As you can see there are four different colored areas in this picture. Each area defines a modular piece of the architecture. At the very bottom - actually in the picture above at the very top; it should be upside down - we got the memory management and the logging stuff (yellow area). This first-tier modules are dealing with very low-level tasks. They are used by the second-tier modules in the Entity-Component-System (blue area) and the event sourcing (red area). These guys mainly deal with object management tasks. Sitting on top is the third-tier module, the ECS_Engine (green area). This high-level global engine object orchestrates all second-tier modules and takes care of the initialization and destruction. All right, this was a short and very abstract overview now let's get more into the details.
Memory Manager
Let's start with the Memory-Manager. It's implementation is based on an article[8] I have found on gamedev.net. The idea is to keep heap-memory allocations and releases to an absolute minimum. Therefore only at application start a big chuck of system-memory is allocated with malloc. This memory now will be managed by one or more custom allocator. There are many types of allocators[9] ( linear, stack, free list...) and each one of them has it's pro's and con's (which I am not going to discuss here). But even if they internally work in a different way they all share a common public interface:
class Allocator { public: virtual void* allocate(size_t size) = 0; virtual void free(void* p) = 0; };
The code snippet above is not complete, but outlines the two major public methods each concrete allocator must provide:
allocate - which allocates a certain amount of bytes and returns the memory-address to this chunk and
free - to de-allocates a previously allocated chuck of memory given it's address.
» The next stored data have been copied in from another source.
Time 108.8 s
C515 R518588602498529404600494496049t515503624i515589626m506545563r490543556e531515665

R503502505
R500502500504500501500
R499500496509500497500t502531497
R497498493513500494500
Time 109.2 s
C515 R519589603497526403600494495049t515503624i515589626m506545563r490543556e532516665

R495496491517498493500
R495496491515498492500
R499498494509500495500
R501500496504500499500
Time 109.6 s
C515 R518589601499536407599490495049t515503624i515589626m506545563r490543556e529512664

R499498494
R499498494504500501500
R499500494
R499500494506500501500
Now with that said, we can do cool stuff like chaining-up multiple allocators like that:
Figure-02: Custom allocator managed memory.
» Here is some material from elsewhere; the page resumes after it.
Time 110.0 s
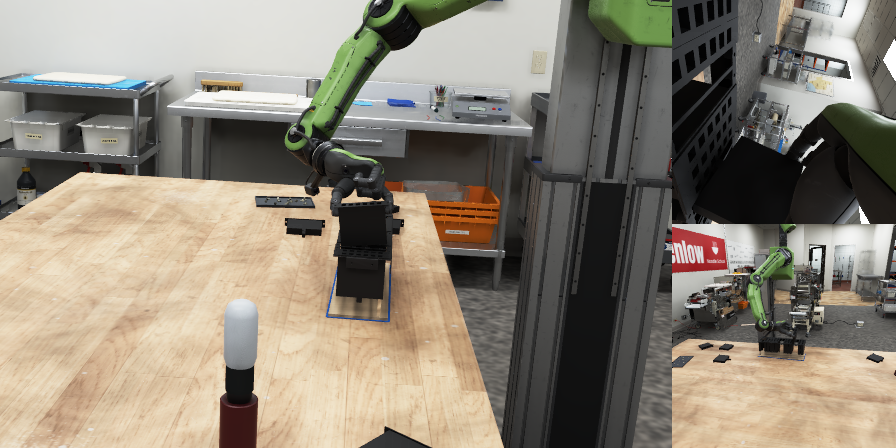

As you can see, one allocator can get it's chunk of memory - that it is going to manage - from another (parent) allocator, which in turn could get it's memory from another allocator and so on. That way you can establish different memory management strategies. For the implementation of my ECS I provide a root stack-allocator that get's an initial allocated chuck of 1GB system-memory. Second-tier modules will allocate as much memory as they need from this root allocator and only will free it when the application get's terminated.
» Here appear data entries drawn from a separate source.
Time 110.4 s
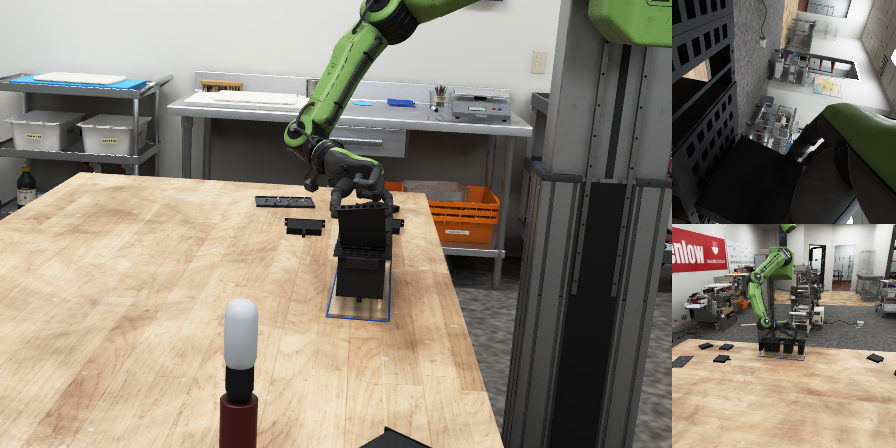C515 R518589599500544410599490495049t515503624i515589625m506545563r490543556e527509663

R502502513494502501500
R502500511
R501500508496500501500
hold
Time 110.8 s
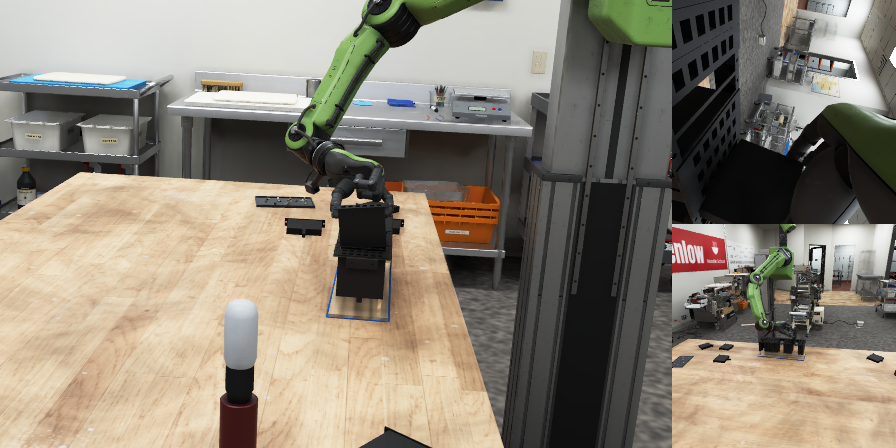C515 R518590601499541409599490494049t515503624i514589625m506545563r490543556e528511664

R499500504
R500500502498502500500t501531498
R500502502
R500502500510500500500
Figure-03: Possible distribution of global memory.
Figure-03 shows how the global memory could be distributed among the second-tier modules: "Global-Memory-User A" could be the Entity-Manager, "Global-Memory-User B" the Component-Manager and "Global-Memory-User C" the System-Manager.
Logging
I am not going to talk too much about logging as I simply used log4cplus[7] doing this job for me. All I did was defining a Logger base class hosting a log4cplus::Logger object and a few wrapper methods forwarding simple log calls like "LogInfo()", "LogWarning()", etc.
Entity-Manager, IEntity, Entity and Co.
Okay now let's talk about the real meat of my architecture; the blue area in Figure-01. You may have noticed the similar setup between all manager objects and their concerning classes. Have a look at the EntityManager, IEntity and Entity classes for example. The EntityManger class is supposed to manage all entity objects during application run-time. This includes tasks like creating, deleting and accessing existing entity objects. IEntity is an interface class and provides the very basic traits of an entity object, such as an object-identifier and (static-)type-identifier. It's static because it won't change after program initialization. This type-identifier is also consistent over multiple application runs and may only change, if source code was modified.